どちらを受け取ればいいのかが、今の俺には見えなかった。
「うんっ、じゃあこのお話は終わりだねっ。えへへー……ねぇお兄さん、肩揉んで?」
「ほへっ? ……───あー……あの、桃香ー……? 今までのシリアス空気は……」
「しりあ……? なに? それ」
「………」
朱里と雛里が居るにも関わらずのこの甘えモードである。切り替えるのが早い。少しはこっちのことも───考えてくれてなきゃ、さっきみたいなことは言わないか。戒めよう。今の言葉をちゃんと心に刻んで、いつでも“何か”に気づけるように。
「よしわかった、肩だな? 指圧の心は母心~♪」
「はぁぅうう~……♪」
桃香が座る椅子の後ろへ回り、その肩に指圧を。
力を込めると相変わらず痛い右腕は、添えるだけに終わっているが。
それでも左でグイグイと圧して、凝っている部分をほぐしてゆく。
その際、軽く氣を使ってほぐすのがコツです。痛くなりすぎず、しかしきちんと圧する。
きちんと血が通るように、適度に圧を緩めるのも忘れずに。
……と、そんなふうにして急にほのぼのな空気を発する俺達を、朱里と雛里はどこかぽかーんとした表情で見ていた。
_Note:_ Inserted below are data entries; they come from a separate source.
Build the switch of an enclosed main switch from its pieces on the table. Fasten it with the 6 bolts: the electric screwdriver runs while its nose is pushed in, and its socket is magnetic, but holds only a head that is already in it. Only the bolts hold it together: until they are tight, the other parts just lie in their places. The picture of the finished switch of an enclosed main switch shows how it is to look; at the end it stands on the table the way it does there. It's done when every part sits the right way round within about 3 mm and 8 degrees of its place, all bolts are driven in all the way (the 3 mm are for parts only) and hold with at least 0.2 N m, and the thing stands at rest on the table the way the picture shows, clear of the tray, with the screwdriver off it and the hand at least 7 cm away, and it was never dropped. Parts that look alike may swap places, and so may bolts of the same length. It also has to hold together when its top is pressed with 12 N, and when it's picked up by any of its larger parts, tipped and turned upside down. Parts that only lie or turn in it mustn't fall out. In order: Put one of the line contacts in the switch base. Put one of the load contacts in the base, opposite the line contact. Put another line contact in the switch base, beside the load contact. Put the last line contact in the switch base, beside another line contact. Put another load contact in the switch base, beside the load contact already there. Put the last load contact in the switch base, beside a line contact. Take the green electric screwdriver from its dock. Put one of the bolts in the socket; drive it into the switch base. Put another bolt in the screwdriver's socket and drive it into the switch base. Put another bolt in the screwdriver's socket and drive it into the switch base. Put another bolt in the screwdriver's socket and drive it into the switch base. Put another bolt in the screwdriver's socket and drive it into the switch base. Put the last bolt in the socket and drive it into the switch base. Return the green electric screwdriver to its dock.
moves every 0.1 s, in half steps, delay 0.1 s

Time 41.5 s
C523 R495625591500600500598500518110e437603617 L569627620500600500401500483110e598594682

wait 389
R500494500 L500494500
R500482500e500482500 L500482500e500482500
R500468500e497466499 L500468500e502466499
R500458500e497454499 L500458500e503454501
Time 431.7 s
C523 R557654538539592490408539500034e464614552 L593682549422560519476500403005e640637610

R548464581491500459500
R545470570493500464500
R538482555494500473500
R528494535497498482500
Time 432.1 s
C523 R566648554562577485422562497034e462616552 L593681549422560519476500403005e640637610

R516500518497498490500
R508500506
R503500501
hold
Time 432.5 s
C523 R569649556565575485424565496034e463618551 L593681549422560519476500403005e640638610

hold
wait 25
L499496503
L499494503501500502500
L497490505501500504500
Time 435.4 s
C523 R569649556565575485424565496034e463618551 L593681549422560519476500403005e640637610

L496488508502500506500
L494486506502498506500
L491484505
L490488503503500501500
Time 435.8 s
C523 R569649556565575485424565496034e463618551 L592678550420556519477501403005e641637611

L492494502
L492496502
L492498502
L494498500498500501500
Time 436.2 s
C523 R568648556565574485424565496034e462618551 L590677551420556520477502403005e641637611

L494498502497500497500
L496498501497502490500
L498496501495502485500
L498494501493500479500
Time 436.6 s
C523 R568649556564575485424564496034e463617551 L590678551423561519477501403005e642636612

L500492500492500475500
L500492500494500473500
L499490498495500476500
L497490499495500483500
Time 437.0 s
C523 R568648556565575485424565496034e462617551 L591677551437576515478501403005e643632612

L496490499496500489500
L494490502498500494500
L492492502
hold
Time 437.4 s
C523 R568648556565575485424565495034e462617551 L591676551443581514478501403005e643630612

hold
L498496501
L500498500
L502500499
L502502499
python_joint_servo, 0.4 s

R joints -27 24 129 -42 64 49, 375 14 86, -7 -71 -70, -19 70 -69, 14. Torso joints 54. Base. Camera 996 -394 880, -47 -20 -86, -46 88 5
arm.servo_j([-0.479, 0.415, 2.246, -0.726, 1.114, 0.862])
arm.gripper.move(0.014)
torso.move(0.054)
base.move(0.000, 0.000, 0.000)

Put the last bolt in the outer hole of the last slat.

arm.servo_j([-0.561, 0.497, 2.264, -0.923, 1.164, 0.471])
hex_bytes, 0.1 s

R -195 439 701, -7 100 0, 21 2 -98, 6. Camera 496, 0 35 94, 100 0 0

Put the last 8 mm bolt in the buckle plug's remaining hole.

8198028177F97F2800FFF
そんな彼女らに手招きをすると、指圧のコツを教えて……あとはまあ、指圧地獄である。
「ふひゃっはわひゃはははっ!? おにいさっ、くすぐったひゃぅううっ!? 朱里ちゃんそこ痛っ! ……あ、あぅうぁああ……!? ひ、雛里ちゃっ……そこ、力抜けるぅう……」
筋肉痛はこれでしぶといから、来たる鍛錬に向けてしっかりとほぐしておく。
うん、俺の問題と桃香の問題とはまた別だ。
言われたことは胸に刻もう。だからといって他をおろそかにするのはだめだ。
……と、無意味に張り切ったのがいけなかったんだろうなぁ。
「…………はっ、はっ……はぁああぅうう…………」
気づけば桃香はぐったりしていて、真っ赤な顔で机に突っ伏していらっしゃった。
で、俺と朱里と雛里が視線を向けるのは、処理しなければならない書簡の山。
『………』
長い沈黙が続いたのち、体が暖まったためか眠ってしまった桃香を、奥の部屋の寝台へと運んでから……俺達の戦いは始まった。
本日の教訓。何事も適度が一番。
それを、胸に刻んだものと一緒にしっかりと記憶した、よく晴れた日の出来事だった。